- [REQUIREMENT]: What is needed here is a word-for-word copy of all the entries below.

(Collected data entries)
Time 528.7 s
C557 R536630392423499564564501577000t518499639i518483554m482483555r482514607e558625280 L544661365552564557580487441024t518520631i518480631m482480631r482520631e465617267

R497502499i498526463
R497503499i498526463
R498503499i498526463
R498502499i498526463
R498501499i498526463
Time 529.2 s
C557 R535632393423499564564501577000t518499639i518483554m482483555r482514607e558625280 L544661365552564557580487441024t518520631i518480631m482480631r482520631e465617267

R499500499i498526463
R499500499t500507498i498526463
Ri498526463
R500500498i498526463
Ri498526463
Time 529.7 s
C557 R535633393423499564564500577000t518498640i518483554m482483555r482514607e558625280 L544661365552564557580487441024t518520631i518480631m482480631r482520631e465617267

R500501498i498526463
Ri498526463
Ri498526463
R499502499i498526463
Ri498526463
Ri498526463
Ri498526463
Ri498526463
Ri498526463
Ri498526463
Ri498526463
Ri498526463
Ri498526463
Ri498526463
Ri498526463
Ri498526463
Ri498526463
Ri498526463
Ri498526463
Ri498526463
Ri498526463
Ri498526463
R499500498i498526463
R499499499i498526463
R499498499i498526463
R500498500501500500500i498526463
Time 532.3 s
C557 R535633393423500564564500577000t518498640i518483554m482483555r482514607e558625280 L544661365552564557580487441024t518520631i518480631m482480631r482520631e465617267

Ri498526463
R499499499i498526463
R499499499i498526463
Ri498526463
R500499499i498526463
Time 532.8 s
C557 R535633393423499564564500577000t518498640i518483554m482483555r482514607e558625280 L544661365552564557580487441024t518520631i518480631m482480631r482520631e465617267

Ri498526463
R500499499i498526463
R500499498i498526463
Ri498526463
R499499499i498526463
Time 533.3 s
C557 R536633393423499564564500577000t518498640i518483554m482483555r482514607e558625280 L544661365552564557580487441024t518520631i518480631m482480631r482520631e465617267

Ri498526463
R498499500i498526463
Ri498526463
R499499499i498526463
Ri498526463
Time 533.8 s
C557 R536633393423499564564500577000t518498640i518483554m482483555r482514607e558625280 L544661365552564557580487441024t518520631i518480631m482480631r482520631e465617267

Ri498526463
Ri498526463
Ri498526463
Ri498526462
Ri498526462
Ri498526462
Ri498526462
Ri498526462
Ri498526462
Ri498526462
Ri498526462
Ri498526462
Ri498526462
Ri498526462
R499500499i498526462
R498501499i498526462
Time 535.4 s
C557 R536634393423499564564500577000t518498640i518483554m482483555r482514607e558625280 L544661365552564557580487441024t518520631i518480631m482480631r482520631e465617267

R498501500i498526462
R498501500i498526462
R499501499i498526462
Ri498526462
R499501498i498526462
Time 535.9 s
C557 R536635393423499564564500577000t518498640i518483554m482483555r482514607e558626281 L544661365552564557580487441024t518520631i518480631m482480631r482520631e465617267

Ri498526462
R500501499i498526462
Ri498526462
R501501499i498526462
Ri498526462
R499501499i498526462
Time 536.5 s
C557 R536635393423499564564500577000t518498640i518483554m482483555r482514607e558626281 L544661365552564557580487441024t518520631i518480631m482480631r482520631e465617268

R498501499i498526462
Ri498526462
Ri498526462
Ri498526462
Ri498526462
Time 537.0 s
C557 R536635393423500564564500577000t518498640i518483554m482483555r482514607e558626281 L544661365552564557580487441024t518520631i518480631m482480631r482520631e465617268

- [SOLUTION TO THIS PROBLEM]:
Time 528.7 s
C557 R536630392423499564564501577000t518499639i518483554m482483555r482514607e558625280 L544661365552564557580487441024t518520631i518480631m482480631r482520631e465617267

R497502499i498526463
R497503499i498526463
R498503499i498526463
R498502499i498526463
R498501499i498526463
Time 529.2 s
C557 R535632393423499564564501577000t518499639i518483554m482483555r482514607e558625280 L544661365552564557580487441024t518520631i518480631m482480631r482520631e465617267

R499500499i498526463
R499500499t500507498i498526463
Ri498526463
R500500498i498526463
Ri498526463
Time 529.7 s
C557 R535633393423499564564500577000t518498640i518483554m482483555r482514607e558625280 L544661365552564557580487441024t518520631i518480631m482480631r482520631e465617267

R500501498i498526463
Ri498526463
Ri498526463
R499502499i498526463
Ri498526463
Ri498526463
Ri498526463
Ri498526463
Ri498526463
Ri498526463
Ri498526463
Ri498526463
Ri498526463
Ri498526463
Ri498526463
Ri498526463
Ri498526463
Ri498526463
Ri498526463
Ri498526463
Ri498526463
Ri498526463
R499500498i498526463
R499499499i498526463
R499498499i498526463
R500498500501500500500i498526463
Time 532.3 s
C557 R535633393423500564564500577000t518498640i518483554m482483555r482514607e558625280 L544661365552564557580487441024t518520631i518480631m482480631r482520631e465617267

Ri498526463
R499499499i498526463
R499499499i498526463
Ri498526463
R500499499i498526463
Time 532.8 s
C557 R535633393423499564564500577000t518498640i518483554m482483555r482514607e558625280 L544661365552564557580487441024t518520631i518480631m482480631r482520631e465617267

Ri498526463
R500499499i498526463
R500499498i498526463
Ri498526463
R499499499i498526463
Time 533.3 s
C557 R536633393423499564564500577000t518498640i518483554m482483555r482514607e558625280 L544661365552564557580487441024t518520631i518480631m482480631r482520631e465617267

Ri498526463
R498499500i498526463
Ri498526463
R499499499i498526463
Ri498526463
Time 533.8 s
C557 R536633393423499564564500577000t518498640i518483554m482483555r482514607e558625280 L544661365552564557580487441024t518520631i518480631m482480631r482520631e465617267

Ri498526463
Ri498526463
Ri498526463
Ri498526462
Ri498526462
Ri498526462
Ri498526462
Ri498526462
Ri498526462
Ri498526462
Ri498526462
Ri498526462
Ri498526462
Ri498526462
R499500499i498526462
R498501499i498526462
Time 535.4 s
C557 R536634393423499564564500577000t518498640i518483554m482483555r482514607e558625280 L544661365552564557580487441024t518520631i518480631m482480631r482520631e465617267

R498501500i498526462
R498501500i498526462
R499501499i498526462
Ri498526462
R499501498i498526462
Time 535.9 s
C557 R536635393423499564564500577000t518498640i518483554m482483555r482514607e558626281 L544661365552564557580487441024t518520631i518480631m482480631r482520631e465617267

Ri498526462
R500501499i498526462
Ri498526462
R501501499i498526462
Ri498526462
R499501499i498526462
Time 536.5 s
C557 R536635393423499564564500577000t518498640i518483554m482483555r482514607e558626281 L544661365552564557580487441024t518520631i518480631m482480631r482520631e465617268

R498501499i498526462
Ri498526462
Ri498526462
Ri498526462
Ri498526462
Time 537.0 s
C557 R536635393423500564564500577000t518498640i518483554m482483555r482514607e558626281 L544661365552564557580487441024t518520631i518480631m482480631r482520631e465617268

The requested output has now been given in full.